You should provide a user manual that addresses all components of the specified instrumentation. Your user manual should include an adequate description of the role of the software and the user interface with the software, as well as results of performance testing to demonstrate that the software functions as designed. We recommend that you include pictorial representations of computer screens, graphical user interfaces (GUIs), and other elements that aid the user in correctly using the software.
The user manual, where possible, should also include descriptions of how the user can recognize incorrect operation or failure of the instrumentation, and a troubleshooting guide.
If general purpose instrumentation is to be used, you should provide specifications for this instrumentation.
You should thoroughly discuss the limitations of your assay. We recommend that you include limitations such as the following when appropriate for your device:
- Pregnancy can cause high values of AFP-L3% and AFP.
- Assay results should be interpreted only in the context of other laboratory findings, imaging studies, and the total clinical status of the patient.
- Describe any possible interference from heterophilic antibodies, e.g., human anti-mouse antibodies ( HAMA ).

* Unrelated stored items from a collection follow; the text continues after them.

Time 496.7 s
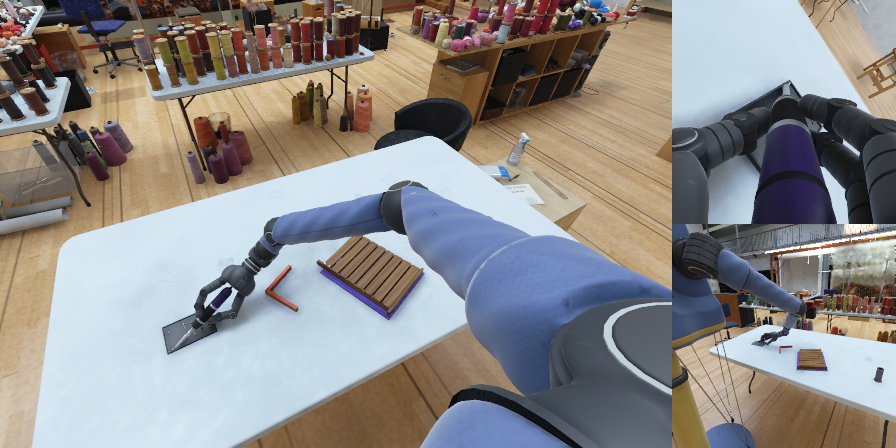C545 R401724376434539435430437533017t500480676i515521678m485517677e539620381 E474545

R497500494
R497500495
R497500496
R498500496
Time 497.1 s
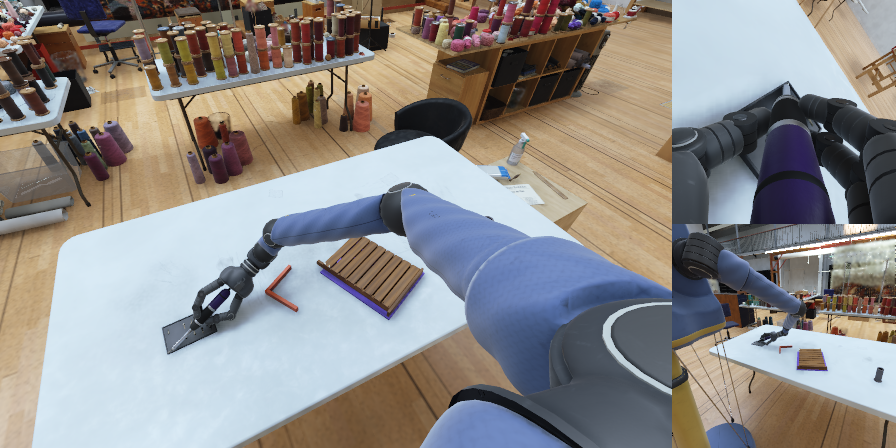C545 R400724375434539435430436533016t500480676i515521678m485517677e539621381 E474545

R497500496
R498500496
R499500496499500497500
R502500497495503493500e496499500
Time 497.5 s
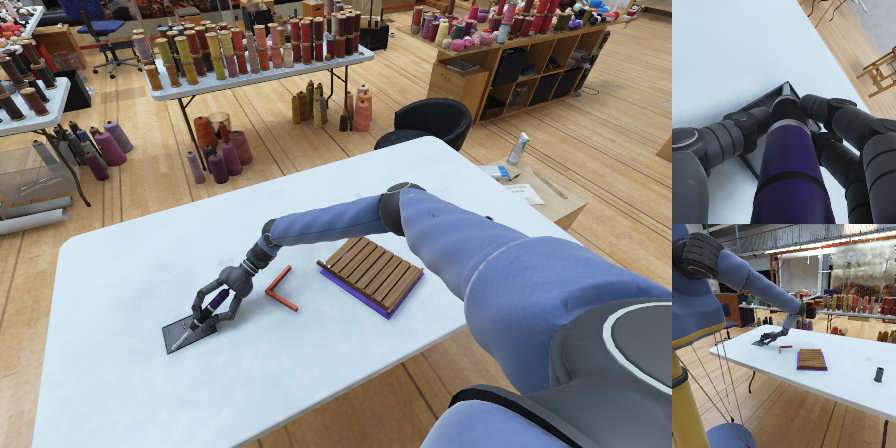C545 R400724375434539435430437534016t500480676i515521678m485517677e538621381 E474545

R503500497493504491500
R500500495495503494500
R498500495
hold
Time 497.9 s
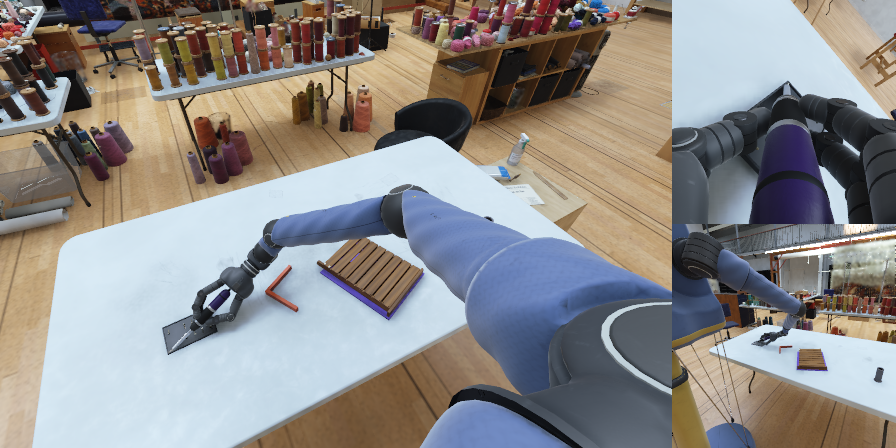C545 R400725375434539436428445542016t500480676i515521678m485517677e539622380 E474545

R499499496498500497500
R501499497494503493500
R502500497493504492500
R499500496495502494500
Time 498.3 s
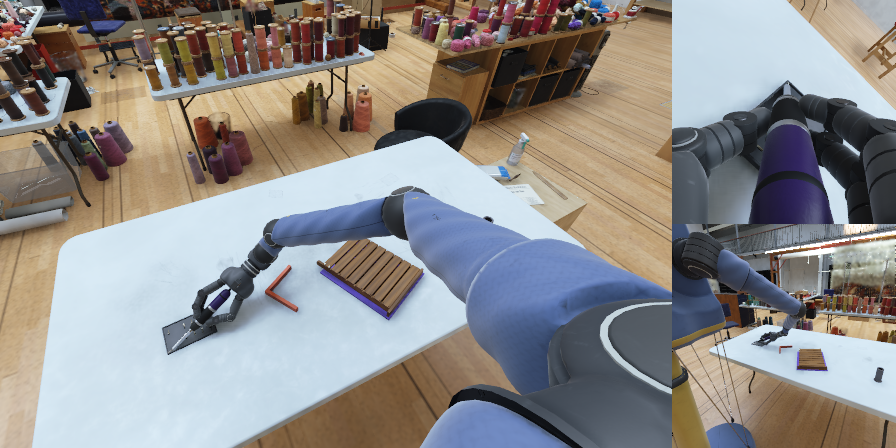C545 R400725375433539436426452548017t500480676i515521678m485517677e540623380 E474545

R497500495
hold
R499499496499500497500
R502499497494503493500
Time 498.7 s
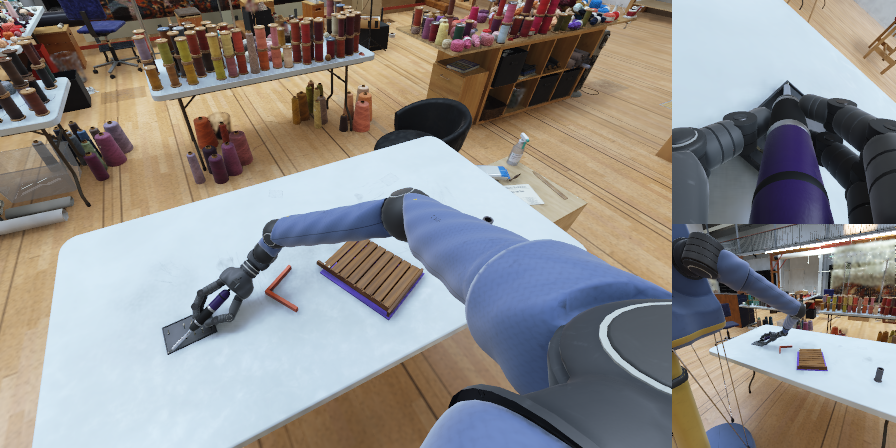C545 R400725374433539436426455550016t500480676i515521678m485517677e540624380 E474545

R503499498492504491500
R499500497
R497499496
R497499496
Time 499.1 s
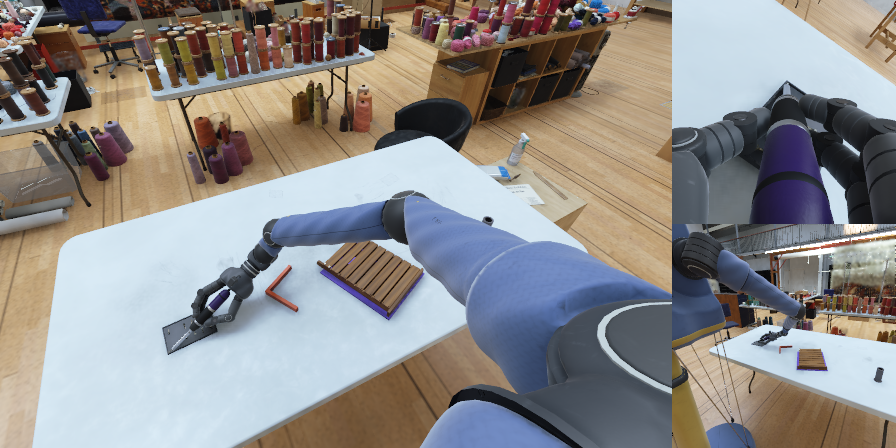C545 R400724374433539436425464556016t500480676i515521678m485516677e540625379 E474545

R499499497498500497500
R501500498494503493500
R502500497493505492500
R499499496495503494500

- AFP producing tumors other than hepatocellular carcinoma can have high values of AFP-L3% and AFP.
- Samples from acute hepatitis and fulminant hepatitis patients can demonstrate high values of AFP-L3% and AFP.
You should describe the protocol and results for each performance characteristics discussed in Sections 7-9.
2 Refer to Indications for Use Form (PDF File Size: 1.03MB) for the recommended format
3If FDA makes a substantial equivalence determination based on acceptance criteria, the subject device should be tested and shown to meet these acceptance criteria before being introduced into interstate commerce.
4See Required Elements for a Declaration of Conformity to a Recognized Standard (Screening Checklist for All Premarket Notification [510(K)] Submissions).